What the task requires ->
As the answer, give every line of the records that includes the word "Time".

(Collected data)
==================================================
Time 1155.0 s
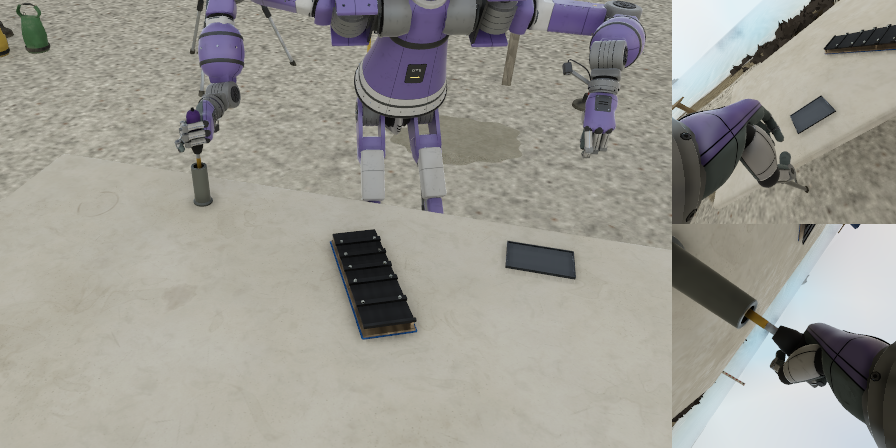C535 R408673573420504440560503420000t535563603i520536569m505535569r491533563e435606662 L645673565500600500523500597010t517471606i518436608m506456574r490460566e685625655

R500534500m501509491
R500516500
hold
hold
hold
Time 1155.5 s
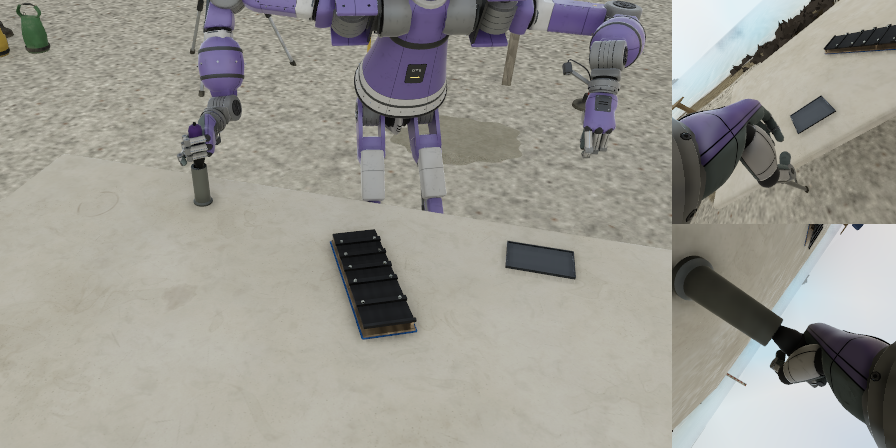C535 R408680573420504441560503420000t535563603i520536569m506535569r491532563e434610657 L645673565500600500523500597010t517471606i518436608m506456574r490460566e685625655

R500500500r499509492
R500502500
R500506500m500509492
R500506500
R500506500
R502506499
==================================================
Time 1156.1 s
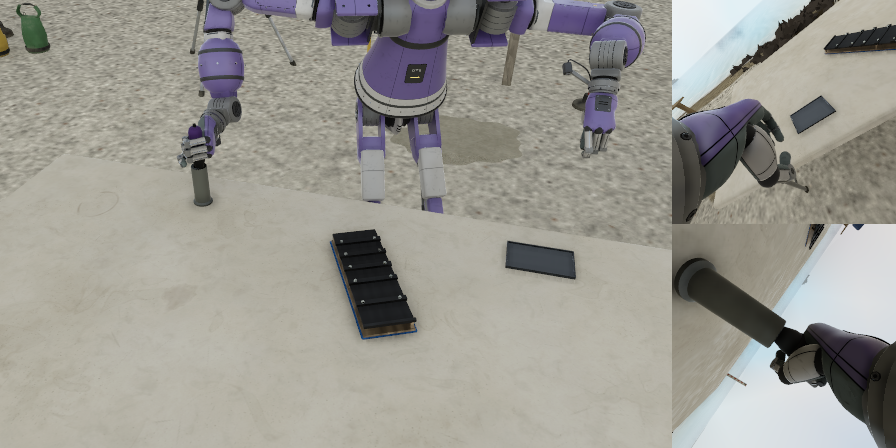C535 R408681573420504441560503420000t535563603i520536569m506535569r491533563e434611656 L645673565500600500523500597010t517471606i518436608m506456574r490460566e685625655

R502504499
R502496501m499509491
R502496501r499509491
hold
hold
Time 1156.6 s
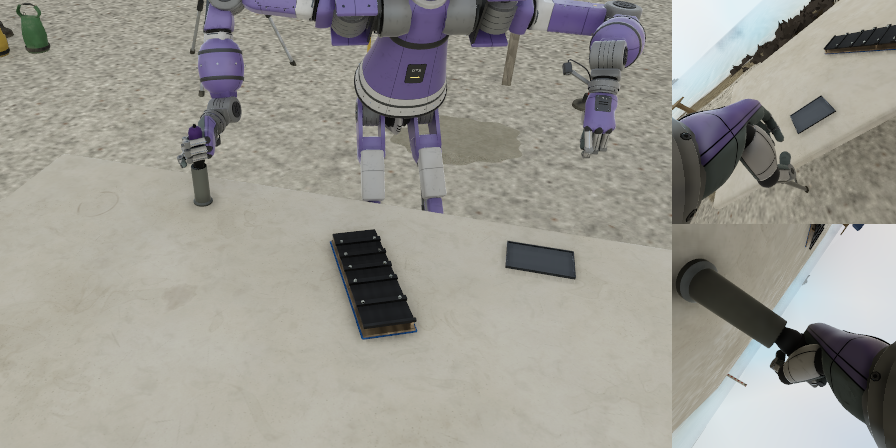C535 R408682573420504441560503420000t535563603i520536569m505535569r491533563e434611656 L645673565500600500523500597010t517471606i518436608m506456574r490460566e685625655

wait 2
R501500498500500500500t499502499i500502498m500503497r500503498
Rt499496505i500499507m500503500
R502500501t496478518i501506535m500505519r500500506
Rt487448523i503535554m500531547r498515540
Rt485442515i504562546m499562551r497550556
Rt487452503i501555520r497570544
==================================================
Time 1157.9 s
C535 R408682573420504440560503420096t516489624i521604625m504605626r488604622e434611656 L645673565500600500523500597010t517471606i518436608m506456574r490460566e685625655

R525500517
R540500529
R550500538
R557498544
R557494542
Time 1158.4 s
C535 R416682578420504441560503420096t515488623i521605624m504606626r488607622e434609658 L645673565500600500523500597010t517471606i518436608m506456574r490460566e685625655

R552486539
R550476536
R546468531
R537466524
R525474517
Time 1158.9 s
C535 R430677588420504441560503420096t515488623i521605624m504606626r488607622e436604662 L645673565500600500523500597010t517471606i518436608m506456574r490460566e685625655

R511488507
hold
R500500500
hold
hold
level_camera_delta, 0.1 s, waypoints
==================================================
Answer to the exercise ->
Time 1155.0 s
Time 1155.5 s
Time 1156.1 s
Time 1156.6 s
Time 1157.9 s
Time 1158.4 s
Time 1158.9 s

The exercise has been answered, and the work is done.